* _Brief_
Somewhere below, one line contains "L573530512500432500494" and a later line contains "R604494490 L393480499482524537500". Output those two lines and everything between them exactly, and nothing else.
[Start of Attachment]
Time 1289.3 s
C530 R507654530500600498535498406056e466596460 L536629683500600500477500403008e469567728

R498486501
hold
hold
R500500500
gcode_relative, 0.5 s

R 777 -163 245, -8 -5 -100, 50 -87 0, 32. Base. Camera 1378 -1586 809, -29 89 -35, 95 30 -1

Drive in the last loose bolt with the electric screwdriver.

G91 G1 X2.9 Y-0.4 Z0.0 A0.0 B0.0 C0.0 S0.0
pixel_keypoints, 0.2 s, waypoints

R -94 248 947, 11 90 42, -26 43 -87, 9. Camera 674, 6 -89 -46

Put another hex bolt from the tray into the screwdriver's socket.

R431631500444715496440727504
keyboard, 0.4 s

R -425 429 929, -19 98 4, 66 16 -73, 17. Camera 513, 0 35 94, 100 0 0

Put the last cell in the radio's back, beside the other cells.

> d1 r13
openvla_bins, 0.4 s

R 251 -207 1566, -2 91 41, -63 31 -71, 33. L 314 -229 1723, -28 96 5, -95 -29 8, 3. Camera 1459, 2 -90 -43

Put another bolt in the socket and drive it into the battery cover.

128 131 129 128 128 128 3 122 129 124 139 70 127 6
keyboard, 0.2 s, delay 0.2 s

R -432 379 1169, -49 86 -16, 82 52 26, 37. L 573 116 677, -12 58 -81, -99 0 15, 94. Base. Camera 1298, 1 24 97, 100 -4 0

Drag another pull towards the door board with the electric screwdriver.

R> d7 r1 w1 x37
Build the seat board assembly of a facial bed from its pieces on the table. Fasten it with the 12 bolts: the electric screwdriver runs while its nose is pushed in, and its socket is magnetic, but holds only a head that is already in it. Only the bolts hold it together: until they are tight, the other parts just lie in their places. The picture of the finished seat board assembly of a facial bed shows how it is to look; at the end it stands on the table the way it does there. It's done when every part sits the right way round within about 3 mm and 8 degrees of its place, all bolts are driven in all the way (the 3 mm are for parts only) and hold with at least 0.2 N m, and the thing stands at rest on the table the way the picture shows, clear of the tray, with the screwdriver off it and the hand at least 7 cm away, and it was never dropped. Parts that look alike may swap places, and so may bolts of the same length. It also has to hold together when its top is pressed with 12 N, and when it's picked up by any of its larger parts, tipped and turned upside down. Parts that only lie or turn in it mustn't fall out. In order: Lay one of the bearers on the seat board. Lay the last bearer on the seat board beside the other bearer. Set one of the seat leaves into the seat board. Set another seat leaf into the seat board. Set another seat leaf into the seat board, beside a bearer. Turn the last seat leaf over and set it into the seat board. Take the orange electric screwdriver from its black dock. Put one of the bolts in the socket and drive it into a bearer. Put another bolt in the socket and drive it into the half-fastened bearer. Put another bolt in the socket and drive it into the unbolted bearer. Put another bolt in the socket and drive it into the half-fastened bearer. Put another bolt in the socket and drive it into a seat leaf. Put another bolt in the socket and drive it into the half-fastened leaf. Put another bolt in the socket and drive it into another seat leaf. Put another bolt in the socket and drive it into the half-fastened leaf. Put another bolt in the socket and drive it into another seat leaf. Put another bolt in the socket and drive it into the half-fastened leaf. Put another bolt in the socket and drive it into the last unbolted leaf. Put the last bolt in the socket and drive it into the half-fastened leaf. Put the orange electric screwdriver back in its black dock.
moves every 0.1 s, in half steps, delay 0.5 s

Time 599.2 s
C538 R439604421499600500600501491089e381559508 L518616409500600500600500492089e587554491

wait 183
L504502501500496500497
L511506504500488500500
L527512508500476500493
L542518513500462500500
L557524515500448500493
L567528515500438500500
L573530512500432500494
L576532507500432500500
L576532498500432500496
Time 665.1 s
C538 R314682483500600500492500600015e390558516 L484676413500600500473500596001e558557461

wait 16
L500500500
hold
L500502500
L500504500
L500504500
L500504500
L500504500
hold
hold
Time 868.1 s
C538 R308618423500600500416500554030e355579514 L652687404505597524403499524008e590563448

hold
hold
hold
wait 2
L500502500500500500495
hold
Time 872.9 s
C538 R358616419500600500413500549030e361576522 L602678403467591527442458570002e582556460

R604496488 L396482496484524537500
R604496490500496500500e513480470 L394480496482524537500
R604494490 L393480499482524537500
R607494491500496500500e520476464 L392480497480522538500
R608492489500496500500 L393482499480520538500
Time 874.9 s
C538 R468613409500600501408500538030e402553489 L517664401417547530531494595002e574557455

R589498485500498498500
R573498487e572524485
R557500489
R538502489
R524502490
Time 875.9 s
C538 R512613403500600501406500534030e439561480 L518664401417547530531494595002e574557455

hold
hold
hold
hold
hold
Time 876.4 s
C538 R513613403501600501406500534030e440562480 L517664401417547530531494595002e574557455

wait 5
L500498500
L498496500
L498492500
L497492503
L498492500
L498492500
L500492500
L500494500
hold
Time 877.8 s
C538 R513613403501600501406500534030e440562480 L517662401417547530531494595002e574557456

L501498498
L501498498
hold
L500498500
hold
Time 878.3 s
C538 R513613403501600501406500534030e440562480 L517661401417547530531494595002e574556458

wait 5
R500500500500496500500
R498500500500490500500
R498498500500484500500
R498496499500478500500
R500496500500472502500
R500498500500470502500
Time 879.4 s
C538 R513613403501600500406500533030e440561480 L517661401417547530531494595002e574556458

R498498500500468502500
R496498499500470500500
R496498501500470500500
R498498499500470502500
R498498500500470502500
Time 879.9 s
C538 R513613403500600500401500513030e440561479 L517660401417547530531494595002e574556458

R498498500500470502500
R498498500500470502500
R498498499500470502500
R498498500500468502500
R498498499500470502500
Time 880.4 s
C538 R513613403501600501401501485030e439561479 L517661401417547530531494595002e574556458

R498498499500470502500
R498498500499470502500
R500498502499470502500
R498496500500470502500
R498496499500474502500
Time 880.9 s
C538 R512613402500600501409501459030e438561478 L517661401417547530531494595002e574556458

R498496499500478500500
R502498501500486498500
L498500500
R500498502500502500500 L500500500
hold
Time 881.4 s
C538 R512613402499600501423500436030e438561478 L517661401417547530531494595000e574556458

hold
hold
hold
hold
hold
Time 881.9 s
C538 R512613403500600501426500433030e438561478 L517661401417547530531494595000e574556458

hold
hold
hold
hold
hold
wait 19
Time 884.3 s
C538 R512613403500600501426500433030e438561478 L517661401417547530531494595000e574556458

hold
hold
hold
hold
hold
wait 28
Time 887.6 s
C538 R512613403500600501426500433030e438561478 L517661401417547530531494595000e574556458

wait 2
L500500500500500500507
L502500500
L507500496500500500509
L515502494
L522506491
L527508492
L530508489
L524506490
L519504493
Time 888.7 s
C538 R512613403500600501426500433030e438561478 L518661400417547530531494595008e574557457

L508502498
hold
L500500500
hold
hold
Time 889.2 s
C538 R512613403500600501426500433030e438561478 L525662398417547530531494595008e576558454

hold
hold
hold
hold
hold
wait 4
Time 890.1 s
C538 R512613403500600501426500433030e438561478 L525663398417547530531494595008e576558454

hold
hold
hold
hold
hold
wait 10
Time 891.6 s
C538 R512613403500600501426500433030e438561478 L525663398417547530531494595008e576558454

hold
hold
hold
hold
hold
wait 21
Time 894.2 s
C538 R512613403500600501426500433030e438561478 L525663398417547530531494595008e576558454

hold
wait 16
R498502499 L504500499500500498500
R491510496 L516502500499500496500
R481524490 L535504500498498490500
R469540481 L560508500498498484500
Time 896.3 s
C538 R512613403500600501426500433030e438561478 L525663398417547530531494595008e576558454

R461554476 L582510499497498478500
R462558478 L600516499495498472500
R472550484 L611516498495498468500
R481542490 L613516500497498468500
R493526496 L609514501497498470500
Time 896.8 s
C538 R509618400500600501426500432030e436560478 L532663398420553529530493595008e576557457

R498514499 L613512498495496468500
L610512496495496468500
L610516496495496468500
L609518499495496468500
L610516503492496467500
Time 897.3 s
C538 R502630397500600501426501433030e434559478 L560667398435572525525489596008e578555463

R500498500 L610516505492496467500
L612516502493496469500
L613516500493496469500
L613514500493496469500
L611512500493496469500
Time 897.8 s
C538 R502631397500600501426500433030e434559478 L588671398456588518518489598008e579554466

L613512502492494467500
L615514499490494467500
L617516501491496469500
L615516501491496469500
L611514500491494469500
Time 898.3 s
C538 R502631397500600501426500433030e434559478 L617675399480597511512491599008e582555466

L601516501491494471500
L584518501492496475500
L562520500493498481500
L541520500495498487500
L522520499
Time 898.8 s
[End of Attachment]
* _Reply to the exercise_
L573530512500432500494
L576532507500432500500
L576532498500432500496
Time 665.1 s
C538 R314682483500600500492500600015e390558516 L484676413500600500473500596001e558557461

wait 16
L500500500
hold
L500502500
L500504500
L500504500
L500504500
L500504500
hold
hold
Time 868.1 s
C538 R308618423500600500416500554030e355579514 L652687404505597524403499524008e590563448

hold
hold
hold
wait 2
L500502500500500500495
hold
Time 872.9 s
C538 R358616419500600500413500549030e361576522 L602678403467591527442458570002e582556460

R604496488 L396482496484524537500
R604496490500496500500e513480470 L394480496482524537500
R604494490 L393480499482524537500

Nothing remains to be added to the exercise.